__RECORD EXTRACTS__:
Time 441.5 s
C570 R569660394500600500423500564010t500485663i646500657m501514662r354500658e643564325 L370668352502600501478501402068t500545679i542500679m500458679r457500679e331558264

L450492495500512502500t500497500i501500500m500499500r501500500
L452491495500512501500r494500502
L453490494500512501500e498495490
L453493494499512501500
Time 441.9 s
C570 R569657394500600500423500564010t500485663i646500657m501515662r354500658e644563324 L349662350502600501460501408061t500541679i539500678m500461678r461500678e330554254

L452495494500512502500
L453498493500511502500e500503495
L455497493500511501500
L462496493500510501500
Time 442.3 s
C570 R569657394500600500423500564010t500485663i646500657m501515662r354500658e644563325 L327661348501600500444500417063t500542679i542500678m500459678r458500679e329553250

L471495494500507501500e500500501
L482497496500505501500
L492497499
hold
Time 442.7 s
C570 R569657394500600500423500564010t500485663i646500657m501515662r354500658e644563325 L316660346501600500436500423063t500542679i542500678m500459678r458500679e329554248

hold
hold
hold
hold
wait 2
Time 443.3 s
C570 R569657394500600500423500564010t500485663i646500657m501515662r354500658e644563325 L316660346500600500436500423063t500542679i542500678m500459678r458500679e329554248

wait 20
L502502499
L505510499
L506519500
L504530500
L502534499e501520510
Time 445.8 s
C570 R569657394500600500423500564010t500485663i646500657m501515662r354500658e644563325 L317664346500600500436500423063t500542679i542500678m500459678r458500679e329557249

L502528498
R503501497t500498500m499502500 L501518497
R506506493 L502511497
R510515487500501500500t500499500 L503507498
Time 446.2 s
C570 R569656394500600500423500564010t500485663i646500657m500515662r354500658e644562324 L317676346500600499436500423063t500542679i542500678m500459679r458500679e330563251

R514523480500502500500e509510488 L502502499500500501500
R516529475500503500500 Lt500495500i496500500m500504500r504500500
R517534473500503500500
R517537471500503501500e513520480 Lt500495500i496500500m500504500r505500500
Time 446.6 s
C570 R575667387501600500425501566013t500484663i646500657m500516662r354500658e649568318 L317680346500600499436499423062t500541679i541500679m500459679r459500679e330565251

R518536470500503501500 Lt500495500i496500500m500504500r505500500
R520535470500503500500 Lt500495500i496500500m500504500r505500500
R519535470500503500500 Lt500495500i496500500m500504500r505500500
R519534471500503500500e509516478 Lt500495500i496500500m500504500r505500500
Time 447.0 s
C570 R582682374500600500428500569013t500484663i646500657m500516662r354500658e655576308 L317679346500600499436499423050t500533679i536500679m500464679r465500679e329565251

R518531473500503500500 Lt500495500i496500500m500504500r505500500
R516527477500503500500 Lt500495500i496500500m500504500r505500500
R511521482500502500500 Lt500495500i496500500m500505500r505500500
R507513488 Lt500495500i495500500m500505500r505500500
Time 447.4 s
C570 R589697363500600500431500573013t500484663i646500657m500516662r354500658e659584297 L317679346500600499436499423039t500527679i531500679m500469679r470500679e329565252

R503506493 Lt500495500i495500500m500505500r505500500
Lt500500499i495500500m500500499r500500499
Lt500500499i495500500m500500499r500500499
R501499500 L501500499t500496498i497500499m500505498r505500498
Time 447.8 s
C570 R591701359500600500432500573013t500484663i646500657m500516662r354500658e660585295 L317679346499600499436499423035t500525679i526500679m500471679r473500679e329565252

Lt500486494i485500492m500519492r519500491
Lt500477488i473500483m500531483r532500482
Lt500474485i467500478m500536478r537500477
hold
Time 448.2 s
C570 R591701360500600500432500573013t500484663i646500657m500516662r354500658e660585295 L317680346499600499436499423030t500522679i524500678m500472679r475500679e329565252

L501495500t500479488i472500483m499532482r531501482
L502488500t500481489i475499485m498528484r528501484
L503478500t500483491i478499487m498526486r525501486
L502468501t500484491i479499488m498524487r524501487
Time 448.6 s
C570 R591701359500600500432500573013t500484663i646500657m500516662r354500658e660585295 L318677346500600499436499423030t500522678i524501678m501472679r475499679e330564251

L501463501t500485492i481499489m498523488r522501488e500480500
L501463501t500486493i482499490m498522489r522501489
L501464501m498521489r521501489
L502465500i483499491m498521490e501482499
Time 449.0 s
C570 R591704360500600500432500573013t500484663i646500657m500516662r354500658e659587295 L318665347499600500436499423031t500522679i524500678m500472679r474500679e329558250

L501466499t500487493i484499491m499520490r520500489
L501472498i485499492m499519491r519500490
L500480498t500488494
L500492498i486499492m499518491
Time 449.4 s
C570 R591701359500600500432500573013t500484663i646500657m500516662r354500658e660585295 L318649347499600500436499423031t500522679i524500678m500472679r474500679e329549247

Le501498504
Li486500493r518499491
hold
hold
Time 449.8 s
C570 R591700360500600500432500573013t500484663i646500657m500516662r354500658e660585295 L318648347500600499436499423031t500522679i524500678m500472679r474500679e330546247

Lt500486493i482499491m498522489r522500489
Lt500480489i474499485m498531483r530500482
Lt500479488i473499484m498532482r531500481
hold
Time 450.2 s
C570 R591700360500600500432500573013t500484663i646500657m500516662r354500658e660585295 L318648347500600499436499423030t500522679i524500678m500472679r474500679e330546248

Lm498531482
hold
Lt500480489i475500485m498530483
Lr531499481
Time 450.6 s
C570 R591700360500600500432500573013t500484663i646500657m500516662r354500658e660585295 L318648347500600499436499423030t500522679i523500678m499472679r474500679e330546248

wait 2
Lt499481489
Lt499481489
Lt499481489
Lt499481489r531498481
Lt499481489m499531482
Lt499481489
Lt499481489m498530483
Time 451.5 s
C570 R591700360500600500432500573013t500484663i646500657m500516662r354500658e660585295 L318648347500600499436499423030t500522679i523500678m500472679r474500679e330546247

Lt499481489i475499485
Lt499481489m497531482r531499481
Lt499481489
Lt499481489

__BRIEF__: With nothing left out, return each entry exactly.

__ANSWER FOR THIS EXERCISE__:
Time 441.5 s
C570 R569660394500600500423500564010t500485663i646500657m501514662r354500658e643564325 L370668352502600501478501402068t500545679i542500679m500458679r457500679e331558264

L450492495500512502500t500497500i501500500m500499500r501500500
L452491495500512501500r494500502
L453490494500512501500e498495490
L453493494499512501500
Time 441.9 s
C570 R569657394500600500423500564010t500485663i646500657m501515662r354500658e644563324 L349662350502600501460501408061t500541679i539500678m500461678r461500678e330554254

L452495494500512502500
L453498493500511502500e500503495
L455497493500511501500
L462496493500510501500
Time 442.3 s
C570 R569657394500600500423500564010t500485663i646500657m501515662r354500658e644563325 L327661348501600500444500417063t500542679i542500678m500459678r458500679e329553250

L471495494500507501500e500500501
L482497496500505501500
L492497499
hold
Time 442.7 s
C570 R569657394500600500423500564010t500485663i646500657m501515662r354500658e644563325 L316660346501600500436500423063t500542679i542500678m500459678r458500679e329554248

hold
hold
hold
hold
wait 2
Time 443.3 s
C570 R569657394500600500423500564010t500485663i646500657m501515662r354500658e644563325 L316660346500600500436500423063t500542679i542500678m500459678r458500679e329554248

wait 20
L502502499
L505510499
L506519500
L504530500
L502534499e501520510
Time 445.8 s
C570 R569657394500600500423500564010t500485663i646500657m501515662r354500658e644563325 L317664346500600500436500423063t500542679i542500678m500459678r458500679e329557249

L502528498
R503501497t500498500m499502500 L501518497
R506506493 L502511497
R510515487500501500500t500499500 L503507498
Time 446.2 s
C570 R569656394500600500423500564010t500485663i646500657m500515662r354500658e644562324 L317676346500600499436500423063t500542679i542500678m500459679r458500679e330563251

R514523480500502500500e509510488 L502502499500500501500
R516529475500503500500 Lt500495500i496500500m500504500r504500500
R517534473500503500500
R517537471500503501500e513520480 Lt500495500i496500500m500504500r505500500
Time 446.6 s
C570 R575667387501600500425501566013t500484663i646500657m500516662r354500658e649568318 L317680346500600499436499423062t500541679i541500679m500459679r459500679e330565251

R518536470500503501500 Lt500495500i496500500m500504500r505500500
R520535470500503500500 Lt500495500i496500500m500504500r505500500
R519535470500503500500 Lt500495500i496500500m500504500r505500500
R519534471500503500500e509516478 Lt500495500i496500500m500504500r505500500
Time 447.0 s
C570 R582682374500600500428500569013t500484663i646500657m500516662r354500658e655576308 L317679346500600499436499423050t500533679i536500679m500464679r465500679e329565251

R518531473500503500500 Lt500495500i496500500m500504500r505500500
R516527477500503500500 Lt500495500i496500500m500504500r505500500
R511521482500502500500 Lt500495500i496500500m500505500r505500500
R507513488 Lt500495500i495500500m500505500r505500500
Time 447.4 s
C570 R589697363500600500431500573013t500484663i646500657m500516662r354500658e659584297 L317679346500600499436499423039t500527679i531500679m500469679r470500679e329565252

R503506493 Lt500495500i495500500m500505500r505500500
Lt500500499i495500500m500500499r500500499
Lt500500499i495500500m500500499r500500499
R501499500 L501500499t500496498i497500499m500505498r505500498
Time 447.8 s
C570 R591701359500600500432500573013t500484663i646500657m500516662r354500658e660585295 L317679346499600499436499423035t500525679i526500679m500471679r473500679e329565252

Lt500486494i485500492m500519492r519500491
Lt500477488i473500483m500531483r532500482
Lt500474485i467500478m500536478r537500477
hold
Time 448.2 s
C570 R591701360500600500432500573013t500484663i646500657m500516662r354500658e660585295 L317680346499600499436499423030t500522679i524500678m500472679r475500679e329565252

L501495500t500479488i472500483m499532482r531501482
L502488500t500481489i475499485m498528484r528501484
L503478500t500483491i478499487m498526486r525501486
L502468501t500484491i479499488m498524487r524501487
Time 448.6 s
C570 R591701359500600500432500573013t500484663i646500657m500516662r354500658e660585295 L318677346500600499436499423030t500522678i524501678m501472679r475499679e330564251

L501463501t500485492i481499489m498523488r522501488e500480500
L501463501t500486493i482499490m498522489r522501489
L501464501m498521489r521501489
L502465500i483499491m498521490e501482499
Time 449.0 s
C570 R591704360500600500432500573013t500484663i646500657m500516662r354500658e659587295 L318665347499600500436499423031t500522679i524500678m500472679r474500679e329558250

L501466499t500487493i484499491m499520490r520500489
L501472498i485499492m499519491r519500490
L500480498t500488494
L500492498i486499492m499518491
Time 449.4 s
C570 R591701359500600500432500573013t500484663i646500657m500516662r354500658e660585295 L318649347499600500436499423031t500522679i524500678m500472679r474500679e329549247

Le501498504
Li486500493r518499491
hold
hold
Time 449.8 s
C570 R591700360500600500432500573013t500484663i646500657m500516662r354500658e660585295 L318648347500600499436499423031t500522679i524500678m500472679r474500679e330546247

Lt500486493i482499491m498522489r522500489
Lt500480489i474499485m498531483r530500482
Lt500479488i473499484m498532482r531500481
hold
Time 450.2 s
C570 R591700360500600500432500573013t500484663i646500657m500516662r354500658e660585295 L318648347500600499436499423030t500522679i524500678m500472679r474500679e330546248

Lm498531482
hold
Lt500480489i475500485m498530483
Lr531499481
Time 450.6 s
C570 R591700360500600500432500573013t500484663i646500657m500516662r354500658e660585295 L318648347500600499436499423030t500522679i523500678m499472679r474500679e330546248

wait 2
Lt499481489
Lt499481489
Lt499481489
Lt499481489r531498481
Lt499481489m499531482
Lt499481489
Lt499481489m498530483
Time 451.5 s
C570 R591700360500600500432500573013t500484663i646500657m500516662r354500658e660585295 L318648347500600499436499423030t500522679i523500678m500472679r474500679e330546247

Lt499481489i475499485
Lt499481489m497531482r531499481
Lt499481489
Lt499481489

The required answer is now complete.